I stumble across the threshold. He isn’t here.
“Jay?”
No answer. I move farther into the room, past the desk and space heater. Then I see him, lying on the floor, blood spattered on the wall and in a pool around his head. I drop to my knees, grab his hand. “Jay!”
But it’s no use. He can’t hear me. He’s cold, lifeless. His neck gapes open beneath his stubbled chin. He’s still dressed in the clothes he was wearing last night. His eyes are half-shut, and his dark hair is soaked in the puddle surrounding him. I fall back against the filing cabinet, screams erupting from someplace deep in my soul.
Cops swarm through the house as I sit in a kitchen chair. My sister, Corrine, is on her way. Someone brought me my robe from upstairs and helped me into it. It was that young officer, I think. The first one who arrived and escorted me back to the house. It was nice of her, but I’m still numb, my feet, my whole body.
The house is a wreck. I peek up and look out into the living room. Beer bottles and wineglasses litter every end table, even the fireplace mantel. Leftover dips and finger foods are spread across the counter, congealing, a disgusting mess. But who’d have thought anyone would be here before I’d had time to clear it all away? Who’d have thought my husband would be lying dead in his office the morning after his party? I cry into my fleecy sleeve. Who would do this to Jay? My life is collapsing around me, and I feel like I’ve fallen into a dark pit.
I hear Corrine’s low, Lauren Bacall–like voice as she comes through the front door. She’s talking to one of the cops. Then she’s beside me, leaning over my shoulder, her perfume filling my nostrils. But it doesn’t displace the smell of blood.
“What the hell happened, Molly?” She pulls me to standing and squeezes me in her arms.
I bury my face in her woolly coat.
“Ma’am, we need to ask you a few questions,” a man’s voice emanates from behind her.
Corrine turns to the cop and demands, “What’s happened here?”

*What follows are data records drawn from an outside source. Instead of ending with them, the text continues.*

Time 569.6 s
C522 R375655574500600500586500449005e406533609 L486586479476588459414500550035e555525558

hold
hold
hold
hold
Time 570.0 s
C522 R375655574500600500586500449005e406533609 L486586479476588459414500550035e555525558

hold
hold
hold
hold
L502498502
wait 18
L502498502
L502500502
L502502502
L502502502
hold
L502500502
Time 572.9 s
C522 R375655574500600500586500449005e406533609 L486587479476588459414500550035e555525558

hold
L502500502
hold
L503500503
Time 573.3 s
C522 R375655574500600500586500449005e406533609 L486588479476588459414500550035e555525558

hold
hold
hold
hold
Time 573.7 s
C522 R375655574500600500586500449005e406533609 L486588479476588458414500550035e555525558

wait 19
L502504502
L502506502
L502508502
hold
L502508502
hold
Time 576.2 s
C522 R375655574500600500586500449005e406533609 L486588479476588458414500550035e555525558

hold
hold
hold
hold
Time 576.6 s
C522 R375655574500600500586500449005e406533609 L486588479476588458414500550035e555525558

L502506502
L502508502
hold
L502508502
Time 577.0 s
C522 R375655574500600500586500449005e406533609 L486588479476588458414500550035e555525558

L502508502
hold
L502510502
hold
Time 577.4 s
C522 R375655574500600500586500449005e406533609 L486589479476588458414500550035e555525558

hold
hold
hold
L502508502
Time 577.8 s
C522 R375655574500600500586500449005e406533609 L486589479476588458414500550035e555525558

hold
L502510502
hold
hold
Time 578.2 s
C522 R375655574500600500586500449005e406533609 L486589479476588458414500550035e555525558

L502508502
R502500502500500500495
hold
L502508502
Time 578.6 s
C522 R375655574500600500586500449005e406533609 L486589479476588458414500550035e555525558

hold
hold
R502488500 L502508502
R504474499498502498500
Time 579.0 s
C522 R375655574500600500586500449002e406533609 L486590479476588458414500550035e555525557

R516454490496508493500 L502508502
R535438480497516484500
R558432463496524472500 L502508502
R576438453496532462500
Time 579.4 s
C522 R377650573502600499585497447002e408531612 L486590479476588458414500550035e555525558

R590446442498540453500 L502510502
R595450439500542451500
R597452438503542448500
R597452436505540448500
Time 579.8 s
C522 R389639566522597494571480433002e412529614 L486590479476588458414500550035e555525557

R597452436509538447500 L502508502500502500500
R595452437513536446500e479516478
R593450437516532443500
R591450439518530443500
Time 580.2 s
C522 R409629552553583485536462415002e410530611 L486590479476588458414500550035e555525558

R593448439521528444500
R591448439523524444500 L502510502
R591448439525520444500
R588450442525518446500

“That’s what we’re trying to figure out. Let’s sit, okay?”
Somehow Corrine and I are sitting side by side while the husky, uniformed officer takes the chair across from us.
“I’m Sergeant Simmons,” he says, and lays a notepad on the table. “Mrs. Bradley?”
I clear my throat, swipe a tissue under my nose. “Yes?”
“I need you to tell me what happened.”
I try to breathe through my tears, try to pull a breath down into my chest. “Okay,” I squeak, and think back to when I woke up, try to put disjointed pieces together. “I got up this morning, and my husband wasn’t there, in bed. He’s an early riser . . . There wasn’t any coffee.” I start to cry again, and the cop leans back in his chair.
Corrine drums the table with her fingers. “Is this necessary right now? She’s distraught.”
“I’m sorry, but we’ve got a dead man . . . You are?”
“Corrine Alworth. Her sister.”
He nods. “Okay. Mrs. Bradley, so you woke up this morning, what time?”
I’m at a loss. My head is throbbing. I have no idea, so I look at the time on the microwave and try to figure it out. “Uh.” It’s ten-fifteen now. “Nine o’clock, maybe a little after.”
“But you’re not sure?”
“ No.”
He glances around the room, at the mess. “Had a party last night?”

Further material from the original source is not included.